OAuth and Webhook signatures solve "the legitimacy of the call," not "the attribution of responsibility." OAuth solves "is application A authorized to call application B on the user's behalf"; Webhook signing solves "is this callback really from the claimed sender." Both concern the legitimacy of the call chain; neither carries any field expressing "to which specific Human Prime does the underlying act belong." When a Fay calls some API with a token obtained via OAuth, OAuth sees "the token is valid, the call is legitimate," but it does not know whether the call was initiated by the Fay in Faying State or in Rogue state in violation of the rules. OAuth and Webhook do not need to be replaced; they need to be covered by a protocol layer whose dedicated concern is "attribution of the act."
Agent platform compliance frameworks are closed; platforms do not interoperate. Each Agent platform builds its own compliance framework — terms of use, content moderation, abuse detection, statements of responsibility. These frameworks are relatively self-consistent within the platform, but they have two fundamental limits: platforms do not interoperate; and granularity stops at the account or application level, never reaching the specific act. A compliance framework can ban an abusive account, but it cannot make a real-time judgment at the level of "should this act happen."

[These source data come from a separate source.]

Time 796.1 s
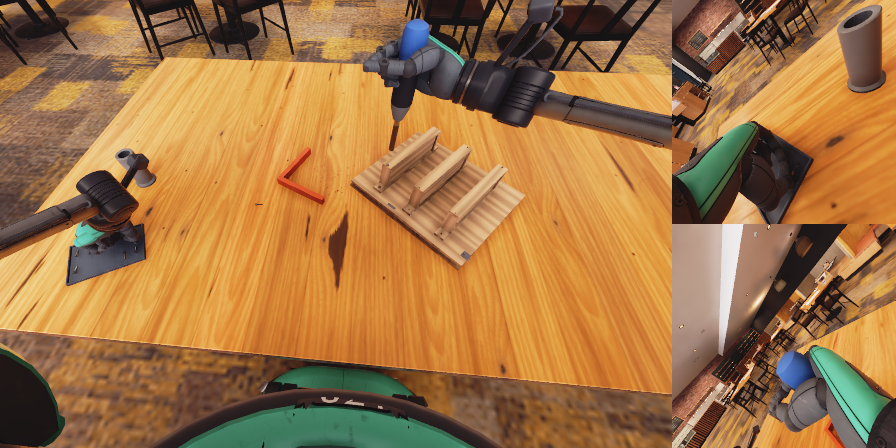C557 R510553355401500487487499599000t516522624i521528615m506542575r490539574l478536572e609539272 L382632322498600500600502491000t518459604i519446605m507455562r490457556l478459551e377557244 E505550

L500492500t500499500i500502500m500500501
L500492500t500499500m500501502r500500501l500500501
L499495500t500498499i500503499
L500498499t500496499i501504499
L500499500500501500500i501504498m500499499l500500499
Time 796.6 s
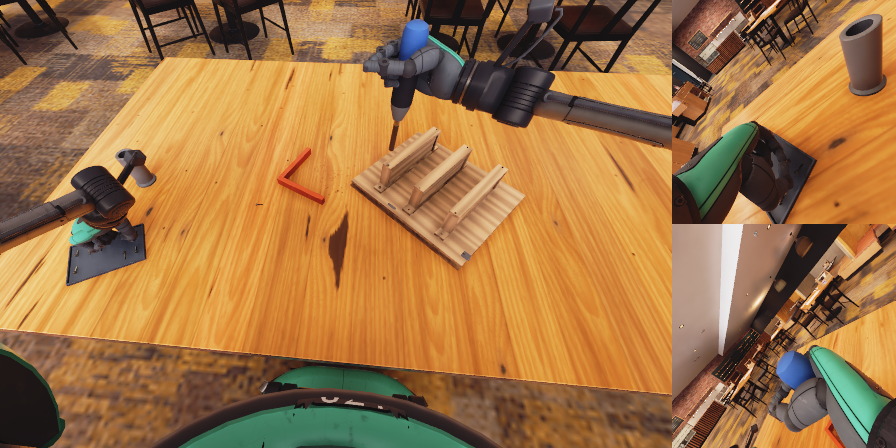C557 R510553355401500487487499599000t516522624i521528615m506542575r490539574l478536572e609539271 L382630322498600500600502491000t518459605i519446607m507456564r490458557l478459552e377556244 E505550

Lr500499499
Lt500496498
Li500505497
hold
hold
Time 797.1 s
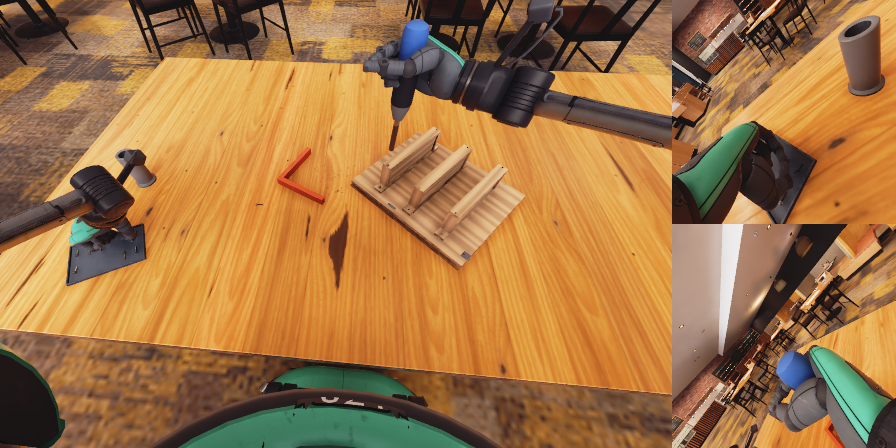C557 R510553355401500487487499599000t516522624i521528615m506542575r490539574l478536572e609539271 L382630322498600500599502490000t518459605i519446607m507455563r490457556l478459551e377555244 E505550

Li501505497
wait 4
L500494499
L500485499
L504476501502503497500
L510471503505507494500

AI Alignment cares about the inner values of the Fay; it does not solve the attribution of an external responsible party. Alignment solves "what the Fay wants to do"; the Faying Protocol solves "whether the Fay may act right now, and to whom the act belongs once it acts." A perfectly aligned Fay can still produce action without a Human Prime's custodianship, and that action has no one to receive responsibility. A completely unaligned Fay can still be locked in Rogue state and forced into inaction. Alignment is the inner ethics of a Fay; the Faying Protocol is the outer responsibility regime of a Fay. Both are indispensable; neither can replace the other.
Closing
The pain points in the seven dimensions span industry, law, and society, but they intersect at the same thing:
When a Fay acts, who is responsible for the act?
The Manual Operation Era had a plain answer that needed no protocol to express: the person whose hand operated. In the Fay era this answer no longer holds by default; it must be expressed clearly by an explicit, machine-readable protocol that can be jointly verified by different sovereigns and different vendors.
This is the entire reason the Faying Protocol exists.